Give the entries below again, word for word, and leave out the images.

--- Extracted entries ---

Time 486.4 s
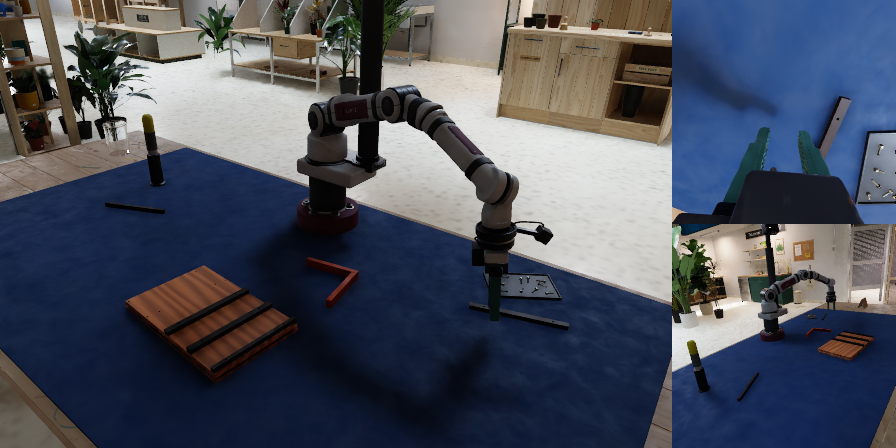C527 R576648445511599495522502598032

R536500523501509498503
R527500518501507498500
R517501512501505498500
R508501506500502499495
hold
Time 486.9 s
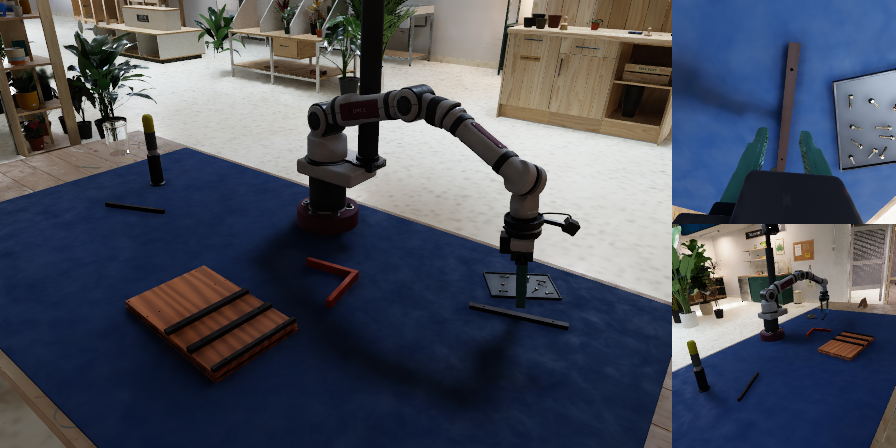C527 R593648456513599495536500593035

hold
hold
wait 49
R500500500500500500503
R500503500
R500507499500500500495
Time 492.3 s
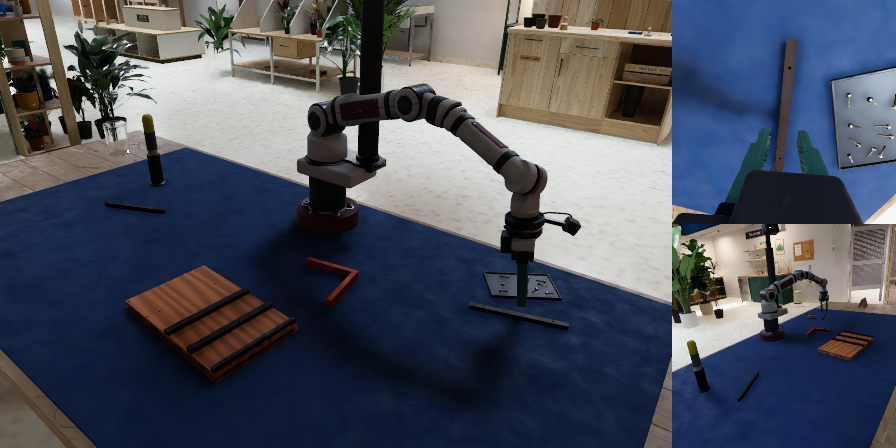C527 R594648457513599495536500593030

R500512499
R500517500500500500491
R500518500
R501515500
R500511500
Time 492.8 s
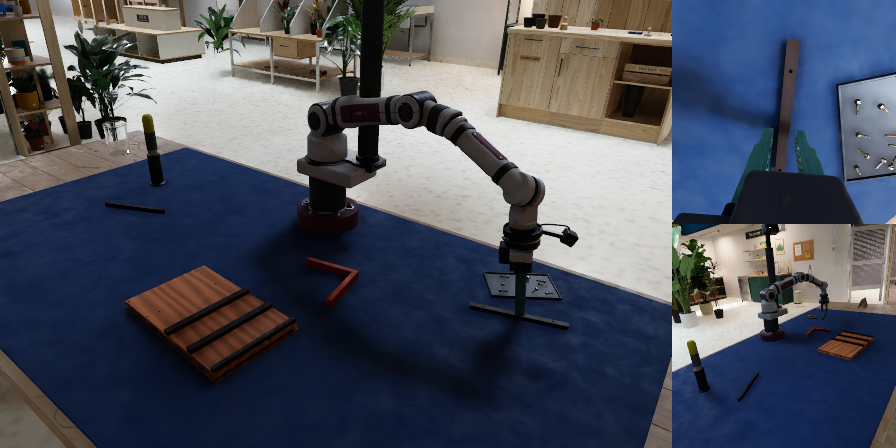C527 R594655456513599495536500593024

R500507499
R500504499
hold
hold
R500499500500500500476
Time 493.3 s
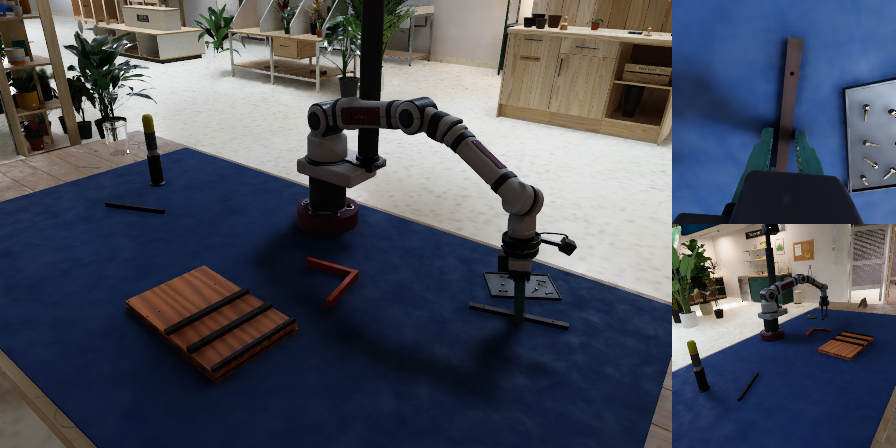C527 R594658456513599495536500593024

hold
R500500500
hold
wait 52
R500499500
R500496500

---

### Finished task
Time 486.4 s
C527 R576648445511599495522502598032

R536500523501509498503
R527500518501507498500
R517501512501505498500
R508501506500502499495
hold
Time 486.9 s
C527 R593648456513599495536500593035

hold
hold
wait 49
R500500500500500500503
R500503500
R500507499500500500495
Time 492.3 s
C527 R594648457513599495536500593030

R500512499
R500517500500500500491
R500518500
R501515500
R500511500
Time 492.8 s
C527 R594655456513599495536500593024

R500507499
R500504499
hold
hold
R500499500500500500476
Time 493.3 s
C527 R594658456513599495536500593024

hold
R500500500
hold
wait 52
R500499500
R500496500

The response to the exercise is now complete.